Redlining involved distinguishing certain neighborhoods as “hazardous” for mortgage lending, based largely on race. Residents of these neighborhoods were denied home loans, leading to lower home values and less homeownership. Although redlining ended in 1968 with the Fair Housing Act, the practice has contributed to a legacy of segregation and disparities for these neighborhoods that remains evident today when it comes to health care, education, incarceration, access to nutritious food and public investment in infrastructure.

The neighborhoods also are physically hotter. A study of 108 historically redlined cities nationwide found temperature differences in 94 percent of them, and that the differences were consistent with racial and economic makeup. The greatest differences were in the Southeast and West, while the Midwest displayed the least.

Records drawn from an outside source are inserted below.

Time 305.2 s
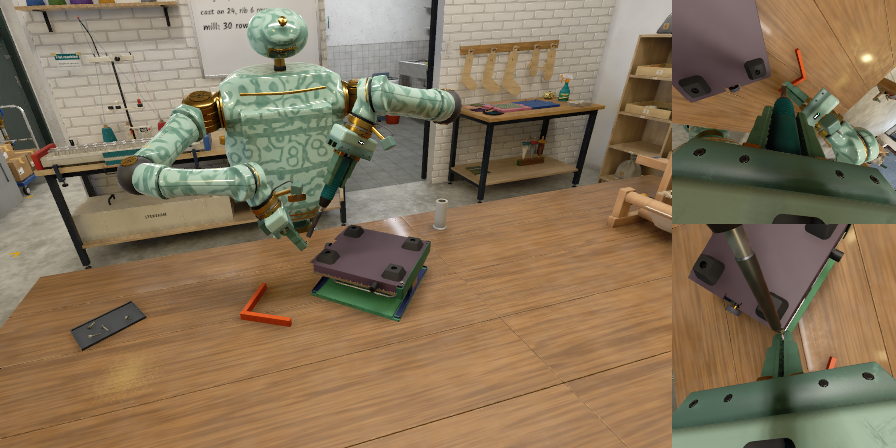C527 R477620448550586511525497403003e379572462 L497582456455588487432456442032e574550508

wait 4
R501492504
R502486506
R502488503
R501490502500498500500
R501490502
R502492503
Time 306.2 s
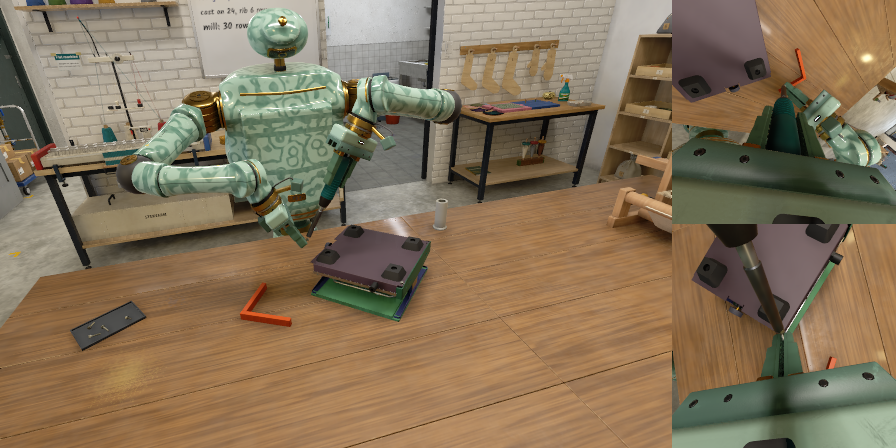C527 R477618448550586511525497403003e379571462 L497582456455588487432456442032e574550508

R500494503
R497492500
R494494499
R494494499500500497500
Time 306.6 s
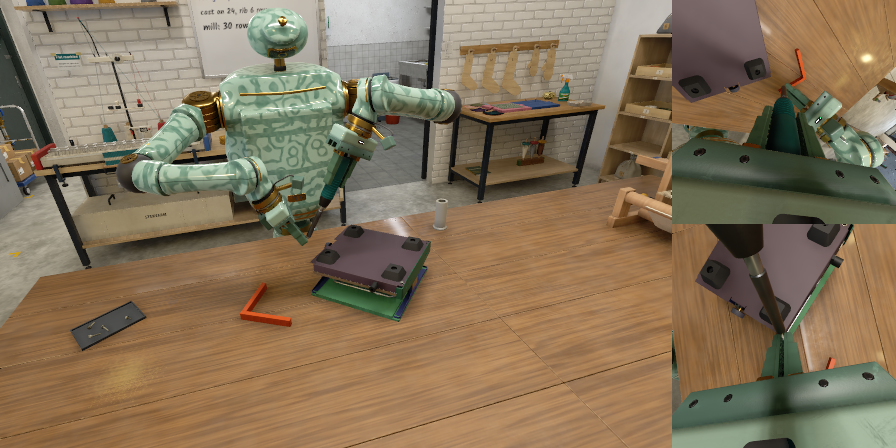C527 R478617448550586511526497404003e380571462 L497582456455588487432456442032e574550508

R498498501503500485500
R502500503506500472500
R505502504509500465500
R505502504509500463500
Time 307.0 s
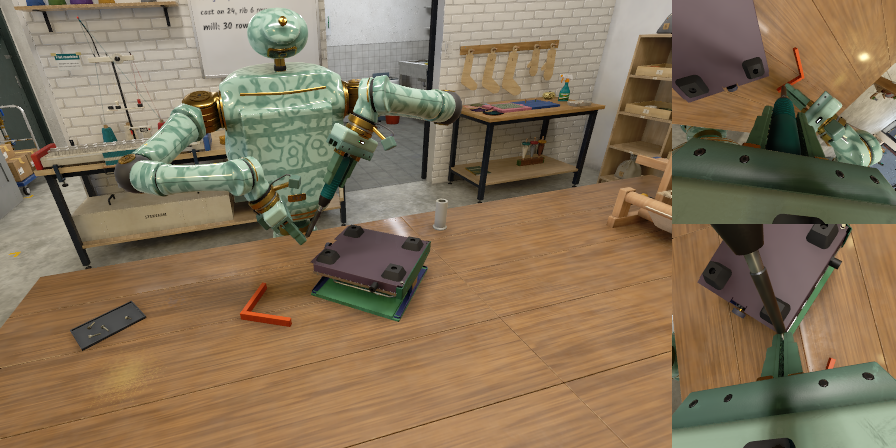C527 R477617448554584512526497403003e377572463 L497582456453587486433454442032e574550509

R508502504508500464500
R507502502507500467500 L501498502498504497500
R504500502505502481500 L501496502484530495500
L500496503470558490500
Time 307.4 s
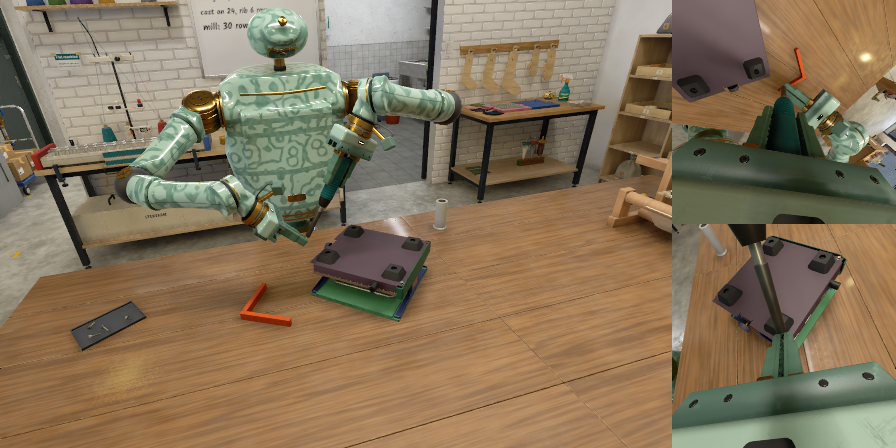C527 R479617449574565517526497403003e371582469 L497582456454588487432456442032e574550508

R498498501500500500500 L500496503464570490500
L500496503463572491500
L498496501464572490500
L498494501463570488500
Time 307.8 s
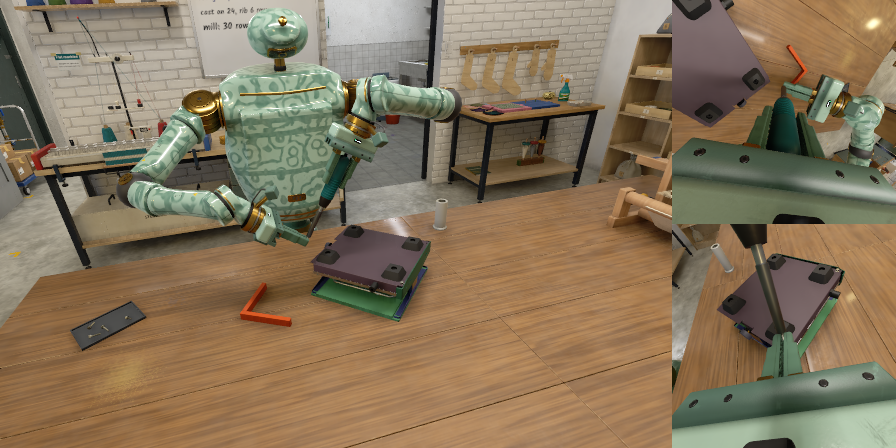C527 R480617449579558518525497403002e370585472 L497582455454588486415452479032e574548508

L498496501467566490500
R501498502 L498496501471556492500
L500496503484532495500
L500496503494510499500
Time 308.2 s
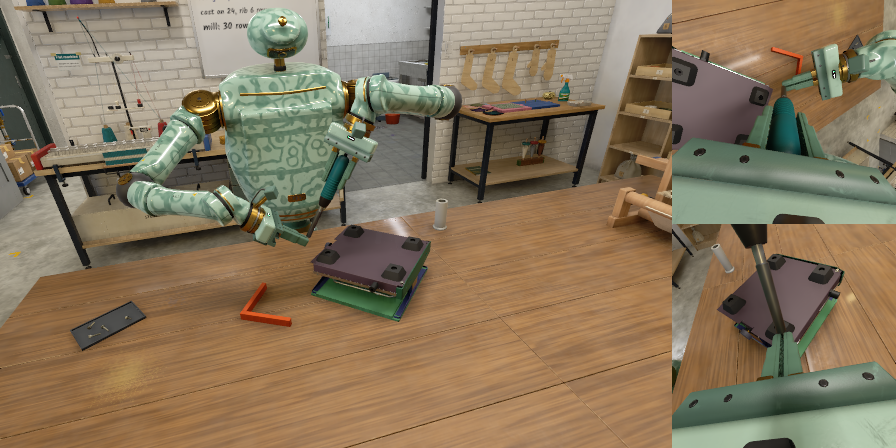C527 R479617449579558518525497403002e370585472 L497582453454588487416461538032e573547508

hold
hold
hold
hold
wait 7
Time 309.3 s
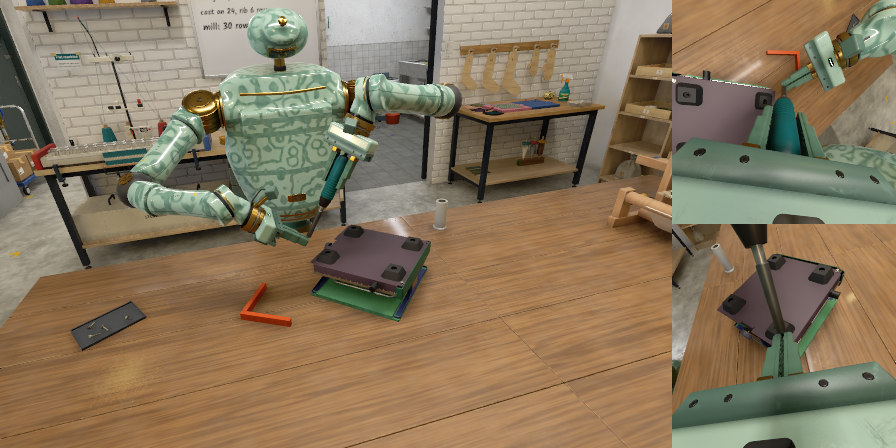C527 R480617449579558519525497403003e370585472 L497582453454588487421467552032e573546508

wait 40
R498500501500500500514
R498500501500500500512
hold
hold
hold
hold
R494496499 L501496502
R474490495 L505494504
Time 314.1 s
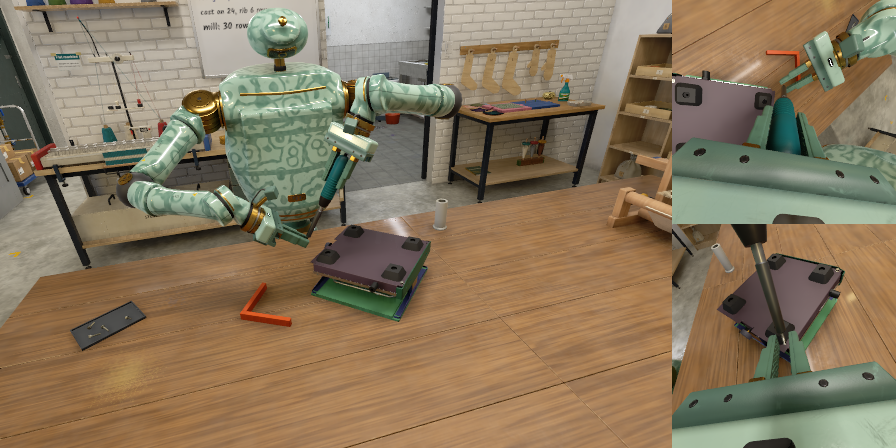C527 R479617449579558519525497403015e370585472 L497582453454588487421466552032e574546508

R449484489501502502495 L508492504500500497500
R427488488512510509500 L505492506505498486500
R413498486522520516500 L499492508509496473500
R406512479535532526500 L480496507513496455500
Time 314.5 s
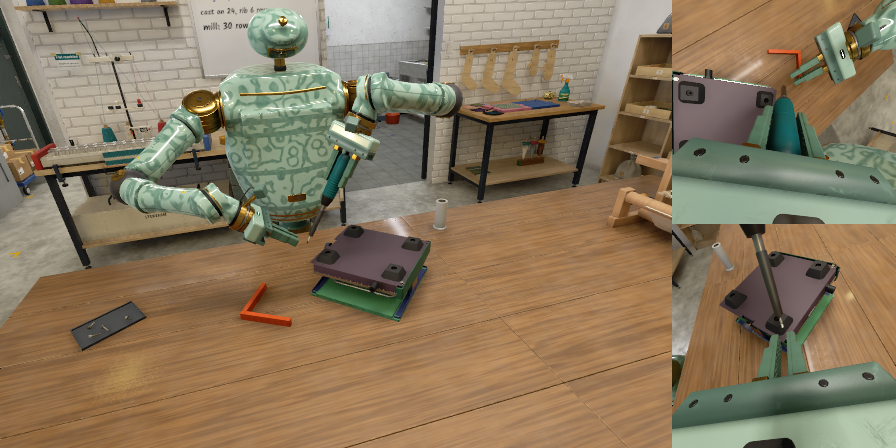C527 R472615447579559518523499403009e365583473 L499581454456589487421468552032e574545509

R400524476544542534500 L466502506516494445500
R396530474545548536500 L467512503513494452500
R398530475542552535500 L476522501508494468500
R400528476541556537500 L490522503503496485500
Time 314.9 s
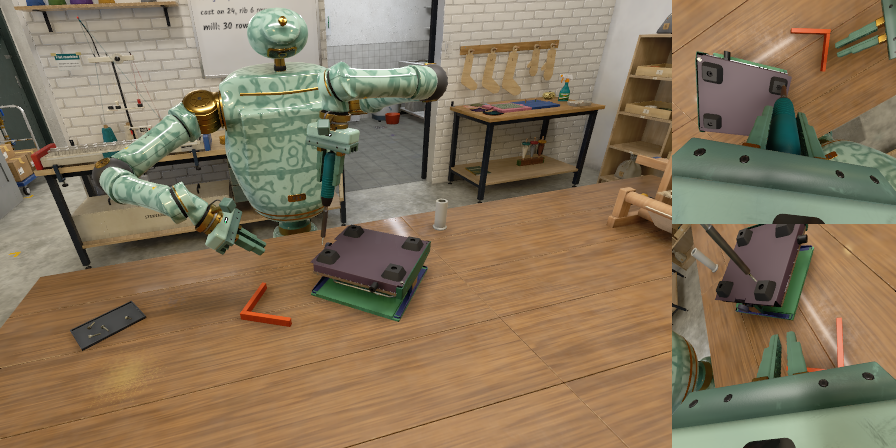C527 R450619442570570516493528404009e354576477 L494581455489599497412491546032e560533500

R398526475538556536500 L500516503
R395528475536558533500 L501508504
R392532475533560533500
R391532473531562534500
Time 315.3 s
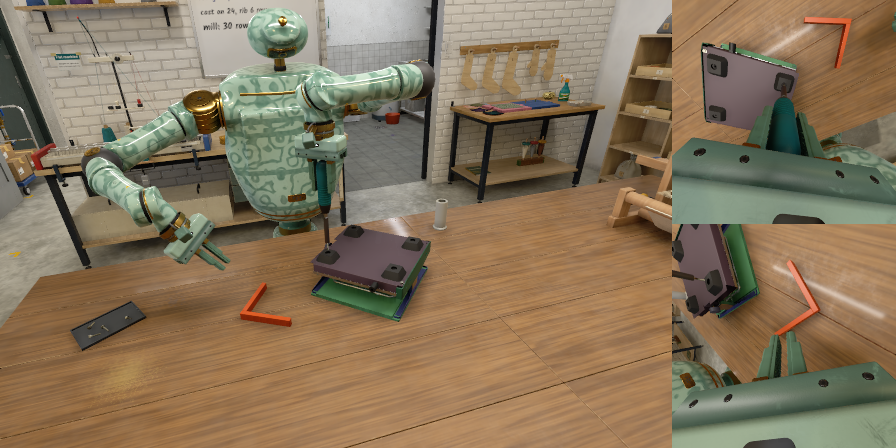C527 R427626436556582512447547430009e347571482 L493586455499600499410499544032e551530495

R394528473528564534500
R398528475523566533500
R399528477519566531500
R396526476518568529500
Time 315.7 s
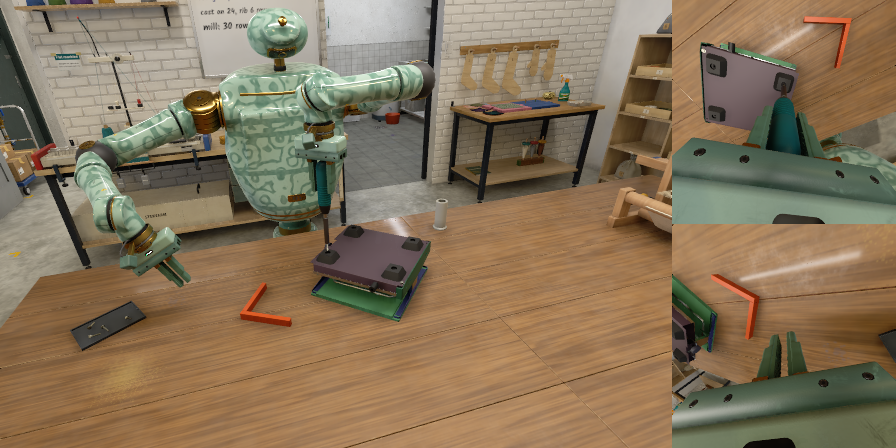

Historic systemic racism and ongoing inequities didn’t just leave the neighborhoods markedly hotter, said Jeremy Hoffman, a co-author of the study and director of climate justice and impact at Groundwork USA, a network of local groups aimed at revitalizing low-income communities.

These same neighborhoods often have the least resources for dealing with the blistering heat. Residents tend to pay greater proportions of their income toward housing and energy costs and also have less access to health care. 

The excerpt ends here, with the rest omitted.